¹ See Jefferson and his Colleagues, by Allen Johnson (in The Chronicles of America).

In the spring of 1808 Tecumseh and his brother carried their plans forward another step by taking up their residence at a point in central Indiana where Tippecanoe Creek flows into the Wabash River. The place—which soon got the name of the Prophet's Town—was almost equidistant from Vincennes, Fort Wayne, and Fort Dearborn; from it the warriors could paddle their canoes to any part of the Ohio or the Mississippi, and with only a short portage, to the waters of the Maumee and the Great Lakes. The situation was, therefore, strategic. A village was laid out, and the population was soon numbered by the hundred. Livestock was acquired, agriculture was begun, the use of whiskey was prohibited, and every indication was afforded of peaceful intent.

Seasoned frontiersmen, however, were suspicious. Reports came in that the Tippecanoe villagers engaged daily in warlike exercises; rumor had it that emissaries of the Prophet were busily stirring the tribes, far and near, to rebellion. Governor Harrison was not a man to be easily frightened, but he became apprehensive, and proposed to satisfy himself by calling Tecumseh into conference.

The interview took place at Vincennes, and was extended over a period of two weeks. There was a show of firmness, yet of good will, on both sides. The Governor counseled peace, orderliness, and industry; the warrior guest professed a desire to be a friend to the United States, but said frankly that if the country continued to deal with the tribes singly in the purchase of land he would be obliged to ally himself with Great Britain. To Harrison's admonition that the redskins should leave off drinking whiskey—"that it was not made for them, but for the white people, who alone knew how to use it"—the visitor replied pointedly by asking that the sale of liquor be stopped.

Notwithstanding the tenseness of the situation, Harrison negotiated the land cessions of 1809, which cost the Indians their last valuable hunting-grounds in Indiana. The powerful Wyandots promptly joined Tecumseh's league, and war was made inevitable. Delay followed only because the Government at Washington postponed the military occupation of the new purchase, and because the British authorities in Canada, desiring Tecumseh's confederacy to attain its maximum strength before the test came, urged the redskins to wait.

For two more years—while Great Britain and the United States hovered on the brink of war—preparations continued. Tribe after tribe in Indiana and Illinois elected Tecumseh as their chief, alliances reached to regions as remote as Florida. In 1810 another conference took place at Vincennes; and this time, notwithstanding Harrison's request that not more than thirty redskins should attend, four hundred came in Tecumseh's train, fully armed.
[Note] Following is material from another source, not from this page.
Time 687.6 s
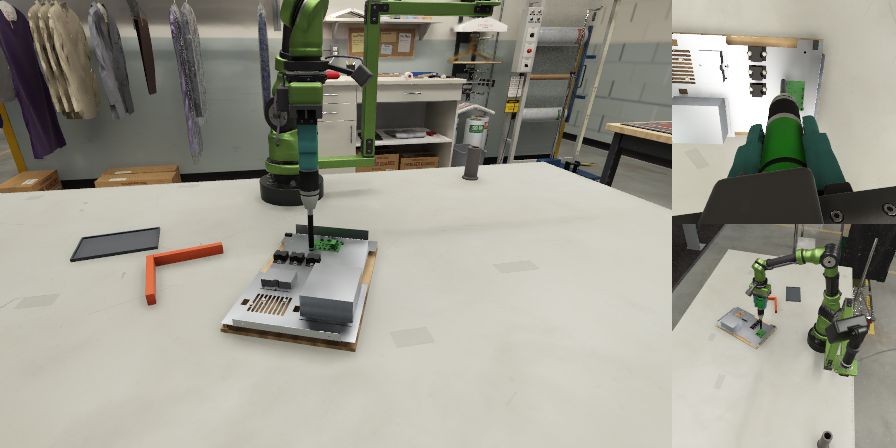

A large portico in front of the Governor's house [says a contemporary account] had been prepared for the purpose with seats, as well for the Indians as for the citizens who were expected to attend. When Tecumseh came from his camp, with about forty of his warriors, he stood off, and on being invited by the Governor, through an interpreter, to take his seat, refused, observing that he wished the council to be held under the shade of some trees in front of the house. When it was objected that it would be troublesome to remove the seats, he replied that "it would only be necessary to remove those intended for the whites—that the red men were accustomed to sit upon the earth, which was their mother, and that they were always happy to recline upon her bosom." ¹

¹ James Hall, Memoir of William Henry Harrison, pp. 113-114.

The chieftain's equivocal conduct aroused fresh suspicion, but he was allowed to proceed with the oration which he had come to deliver. Freely rendered, the speech ran, in part, as follows:

I have made myself what I am; and I would that I could make the red people as great as the conceptions of my mind, when I think of the Great Spirit that rules over all. I would not then come to Governor Harrison to ask him to tear the treaty [of 1809]; but I would say to him, Brother, you have liberty to return to your own country. Once there was no white man in all this country: then it belonged to red men, children of the same parents, placed on it by the Great Spirit to keep it, to travel over it, to eat its fruits, and fill it with the same race—once a happy race, but now made miserable by the white people, who are never contented, but always encroaching. They have driven us from the great salt water, forced us over the mountains, and would shortly push us into the lakes—but we are determined to go no further. The only way to stop this evil is for all red men to unite in claiming a common and equal right in the land, as it was at first, and should be now—for it never was divided, but belongs to all.… Any sale not made by all is not good.